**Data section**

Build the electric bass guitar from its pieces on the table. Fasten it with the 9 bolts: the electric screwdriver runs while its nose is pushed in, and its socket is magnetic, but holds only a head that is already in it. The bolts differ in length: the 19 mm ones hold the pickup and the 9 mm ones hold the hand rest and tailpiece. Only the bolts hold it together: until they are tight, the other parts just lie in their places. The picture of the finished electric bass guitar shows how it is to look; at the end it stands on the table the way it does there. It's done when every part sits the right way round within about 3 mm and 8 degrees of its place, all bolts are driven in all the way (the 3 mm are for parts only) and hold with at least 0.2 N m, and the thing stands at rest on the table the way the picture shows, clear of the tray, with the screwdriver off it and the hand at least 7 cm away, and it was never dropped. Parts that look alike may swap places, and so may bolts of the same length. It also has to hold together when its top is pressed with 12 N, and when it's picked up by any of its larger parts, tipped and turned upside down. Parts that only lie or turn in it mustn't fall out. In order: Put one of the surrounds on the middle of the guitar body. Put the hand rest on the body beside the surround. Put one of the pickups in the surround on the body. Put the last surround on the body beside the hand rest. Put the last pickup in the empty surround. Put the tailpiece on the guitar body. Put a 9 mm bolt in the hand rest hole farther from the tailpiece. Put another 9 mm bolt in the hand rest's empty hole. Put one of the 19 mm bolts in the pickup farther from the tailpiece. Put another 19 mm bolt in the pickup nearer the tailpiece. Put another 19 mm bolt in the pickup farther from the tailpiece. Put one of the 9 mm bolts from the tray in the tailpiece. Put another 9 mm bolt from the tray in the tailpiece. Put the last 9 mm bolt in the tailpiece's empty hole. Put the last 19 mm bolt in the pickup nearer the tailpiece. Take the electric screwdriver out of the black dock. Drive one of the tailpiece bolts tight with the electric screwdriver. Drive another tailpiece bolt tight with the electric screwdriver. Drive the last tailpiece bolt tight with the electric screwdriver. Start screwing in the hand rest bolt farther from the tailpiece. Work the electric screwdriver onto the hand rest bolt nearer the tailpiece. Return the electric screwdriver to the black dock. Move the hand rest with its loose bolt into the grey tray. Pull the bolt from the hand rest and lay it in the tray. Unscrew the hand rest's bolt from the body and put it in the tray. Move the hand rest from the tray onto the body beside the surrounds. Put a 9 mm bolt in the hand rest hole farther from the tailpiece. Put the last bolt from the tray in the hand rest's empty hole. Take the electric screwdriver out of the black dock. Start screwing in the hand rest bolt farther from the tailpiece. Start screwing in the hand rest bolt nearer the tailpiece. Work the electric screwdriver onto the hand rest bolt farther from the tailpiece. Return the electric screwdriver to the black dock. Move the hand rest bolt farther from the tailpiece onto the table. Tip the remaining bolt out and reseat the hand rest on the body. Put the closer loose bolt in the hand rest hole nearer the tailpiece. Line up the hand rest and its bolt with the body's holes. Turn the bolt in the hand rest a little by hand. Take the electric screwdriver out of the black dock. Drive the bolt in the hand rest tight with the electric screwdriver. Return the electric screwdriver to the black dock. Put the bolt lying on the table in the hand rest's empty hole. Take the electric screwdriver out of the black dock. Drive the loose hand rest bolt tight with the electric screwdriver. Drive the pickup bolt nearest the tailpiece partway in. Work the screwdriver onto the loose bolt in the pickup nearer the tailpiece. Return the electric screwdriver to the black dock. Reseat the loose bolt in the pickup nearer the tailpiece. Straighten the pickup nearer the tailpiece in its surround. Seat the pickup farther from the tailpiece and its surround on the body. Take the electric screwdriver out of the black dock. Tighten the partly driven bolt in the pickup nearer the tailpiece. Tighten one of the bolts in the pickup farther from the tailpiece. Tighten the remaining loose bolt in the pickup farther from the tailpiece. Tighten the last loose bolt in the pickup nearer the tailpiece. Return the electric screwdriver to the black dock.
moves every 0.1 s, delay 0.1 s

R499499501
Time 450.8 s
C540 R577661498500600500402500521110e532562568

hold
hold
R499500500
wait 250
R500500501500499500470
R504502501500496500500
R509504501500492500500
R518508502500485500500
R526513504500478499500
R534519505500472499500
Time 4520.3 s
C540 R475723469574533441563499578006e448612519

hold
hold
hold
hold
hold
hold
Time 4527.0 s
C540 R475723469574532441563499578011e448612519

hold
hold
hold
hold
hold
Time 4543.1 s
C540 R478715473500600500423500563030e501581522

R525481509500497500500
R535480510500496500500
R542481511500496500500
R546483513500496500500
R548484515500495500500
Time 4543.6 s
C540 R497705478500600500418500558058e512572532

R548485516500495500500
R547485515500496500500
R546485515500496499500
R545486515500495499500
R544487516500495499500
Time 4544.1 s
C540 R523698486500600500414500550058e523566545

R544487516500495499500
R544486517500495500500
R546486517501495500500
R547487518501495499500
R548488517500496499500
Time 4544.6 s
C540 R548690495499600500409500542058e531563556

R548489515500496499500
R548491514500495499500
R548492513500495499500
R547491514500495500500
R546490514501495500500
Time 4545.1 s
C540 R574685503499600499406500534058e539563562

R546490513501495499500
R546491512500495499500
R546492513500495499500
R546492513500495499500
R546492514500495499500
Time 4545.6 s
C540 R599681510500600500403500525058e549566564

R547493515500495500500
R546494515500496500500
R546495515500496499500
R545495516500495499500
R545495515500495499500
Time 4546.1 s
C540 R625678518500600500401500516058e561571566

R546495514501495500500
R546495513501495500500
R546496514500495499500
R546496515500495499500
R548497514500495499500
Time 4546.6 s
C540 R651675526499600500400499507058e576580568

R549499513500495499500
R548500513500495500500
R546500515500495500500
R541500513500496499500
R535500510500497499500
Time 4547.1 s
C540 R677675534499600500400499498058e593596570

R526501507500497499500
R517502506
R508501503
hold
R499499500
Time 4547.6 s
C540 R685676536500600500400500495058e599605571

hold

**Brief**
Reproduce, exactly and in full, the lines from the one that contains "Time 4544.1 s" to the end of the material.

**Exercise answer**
Time 4544.1 s
C540 R523698486500600500414500550058e523566545

R544487516500495499500
R544486517500495500500
R546486517501495500500
R547487518501495499500
R548488517500496499500
Time 4544.6 s
C540 R548690495499600500409500542058e531563556

R548489515500496499500
R548491514500495499500
R548492513500495499500
R547491514500495500500
R546490514501495500500
Time 4545.1 s
C540 R574685503499600499406500534058e539563562

R546490513501495499500
R546491512500495499500
R546492513500495499500
R546492513500495499500
R546492514500495499500
Time 4545.6 s
C540 R599681510500600500403500525058e549566564

R547493515500495500500
R546494515500496500500
R546495515500496499500
R545495516500495499500
R545495515500495499500
Time 4546.1 s
C540 R625678518500600500401500516058e561571566

R546495514501495500500
R546495513501495500500
R546496514500495499500
R546496515500495499500
R548497514500495499500
Time 4546.6 s
C540 R651675526499600500400499507058e576580568

R549499513500495499500
R548500513500495500500
R546500515500495500500
R541500513500496499500
R535500510500497499500
Time 4547.1 s
C540 R677675534499600500400499498058e593596570

R526501507500497499500
R517502506
R508501503
hold
R499499500
Time 4547.6 s
C540 R685676536500600500400500495058e599605571

hold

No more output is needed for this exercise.